A new generation of aircraft manufacturers is working to bring back commercial supersonic travel more than 13 years after Concorde made its last flight.
Using modern technology, firms are trying to make supersonic jets that are quieter, safer, more efficient and more economical to run.
“The viability of supersonic flight depends entirely on the ability to reduce operating costs sufficiently to allow a viable business model,” said Boom Supersonic, one of today’s contenders.
“Surprisingly, this requires just a 30% efficiency improvement over Concorde's 50 year-old airframe and engines.”
A start-up created by former Amazon employee and certified pilot Blake Scholl, Boom is focused on driving down ticket prices to make supersonic flight, if not mainstream, much more commonplace than the notoriously exclusive Concorde.
It is designing its aircraft so operators can fly them profitably while charging the same fare as regular business-class flights, according to the company. It claims the aircraft will have the same fuel consumption, and therefore emissions profile, as a sub-sonic business class flight.
A round trip from London to New York would cost around $5,000, a figure many business class customers are already willing to pay, Scholl told Bloomberg.
Another key differntiator, according to the company, is the aircraft’s smaller capacity compared with Concorde. With only 45 seats, similar to the amount of premium seating in a standard, Boom expects its aeroplane to be easier to fill to capacity.
The firm has recently found backing from Richard Branson’s Virgin Atlantic.
One of Concorde’s main limitations was its noise. Many national airspace regulators do not allows supersonic flight over land because of the sonic boom, two loud cracks the aeroplane makes when breaking the sound barrier.

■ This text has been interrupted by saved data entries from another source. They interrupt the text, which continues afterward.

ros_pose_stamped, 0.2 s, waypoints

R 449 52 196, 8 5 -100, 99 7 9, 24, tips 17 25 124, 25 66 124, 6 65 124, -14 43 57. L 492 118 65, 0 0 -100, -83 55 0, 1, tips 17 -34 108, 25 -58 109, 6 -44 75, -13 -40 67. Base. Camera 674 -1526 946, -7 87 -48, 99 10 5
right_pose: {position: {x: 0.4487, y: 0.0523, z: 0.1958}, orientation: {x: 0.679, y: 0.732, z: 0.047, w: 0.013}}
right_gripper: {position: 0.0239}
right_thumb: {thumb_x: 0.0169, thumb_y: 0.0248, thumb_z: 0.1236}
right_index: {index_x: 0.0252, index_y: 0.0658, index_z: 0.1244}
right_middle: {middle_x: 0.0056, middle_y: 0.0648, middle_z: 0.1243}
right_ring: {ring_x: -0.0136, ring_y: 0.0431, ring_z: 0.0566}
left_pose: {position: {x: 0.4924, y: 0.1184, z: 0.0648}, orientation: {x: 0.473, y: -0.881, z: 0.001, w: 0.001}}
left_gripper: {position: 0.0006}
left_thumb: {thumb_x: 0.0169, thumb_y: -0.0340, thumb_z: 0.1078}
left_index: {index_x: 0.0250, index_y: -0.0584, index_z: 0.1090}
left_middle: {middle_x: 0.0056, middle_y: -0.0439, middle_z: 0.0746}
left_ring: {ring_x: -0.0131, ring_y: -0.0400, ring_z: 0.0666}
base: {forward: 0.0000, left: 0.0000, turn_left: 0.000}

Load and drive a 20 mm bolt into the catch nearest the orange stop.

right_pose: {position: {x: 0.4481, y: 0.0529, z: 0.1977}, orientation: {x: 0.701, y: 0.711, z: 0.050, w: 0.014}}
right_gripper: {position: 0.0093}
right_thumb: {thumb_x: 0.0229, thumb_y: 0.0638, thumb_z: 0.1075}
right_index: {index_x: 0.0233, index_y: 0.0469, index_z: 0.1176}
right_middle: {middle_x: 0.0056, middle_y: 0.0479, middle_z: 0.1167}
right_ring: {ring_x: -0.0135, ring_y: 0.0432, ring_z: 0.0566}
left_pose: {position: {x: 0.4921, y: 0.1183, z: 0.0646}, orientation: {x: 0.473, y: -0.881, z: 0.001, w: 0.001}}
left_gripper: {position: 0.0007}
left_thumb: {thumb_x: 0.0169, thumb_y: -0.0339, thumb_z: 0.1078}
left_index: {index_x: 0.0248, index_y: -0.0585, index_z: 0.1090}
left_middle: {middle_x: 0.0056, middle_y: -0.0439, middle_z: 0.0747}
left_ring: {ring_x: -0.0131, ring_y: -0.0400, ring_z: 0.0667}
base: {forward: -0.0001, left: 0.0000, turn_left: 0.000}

It is unsurprising then that many of the new generation of supersonic aircraft makers are working to reduce noise and subdue the sonic boom.
Aerion Corporation, whose supersonic aircraft will have thin, short wings quite unlike Concorde’s delta wing, said its aeroplane will have “boomless flight” at speeds of Mach 1.2. If successful, it hopes the US Civil Aviation Authority and other authorities will grant it permission to fly supersonic over land.
The firm is working with Airbus Defence and Space to develop composite materials to reduce weight while improving strength and rigidity.
Another firm trying to eliminate the sonic boom is Spike Aerospace. The Boston based engineering and design firm said its supersonic jet will be able to fly at Mach 1.6 without producing a boom. It claims its sonic signature will sound “like a soft clap or background noise”.
NASA too is moving into the quiet supersonic field, alongside military contractor Lockheed Martin.
“Developing, building and flight testing a quiet supersonic X-plane is the next logical step in our path to enabling the industry’s decision to open supersonic travel for the flying public,” said Jaiwon Shin, associate administrator for NASA’s Aeronautics Research Mission.
Shin was speaking at an event in February where Lockheed Martin was awarded $20m to start the preliminary design work on its Quiet Supersonic Technology.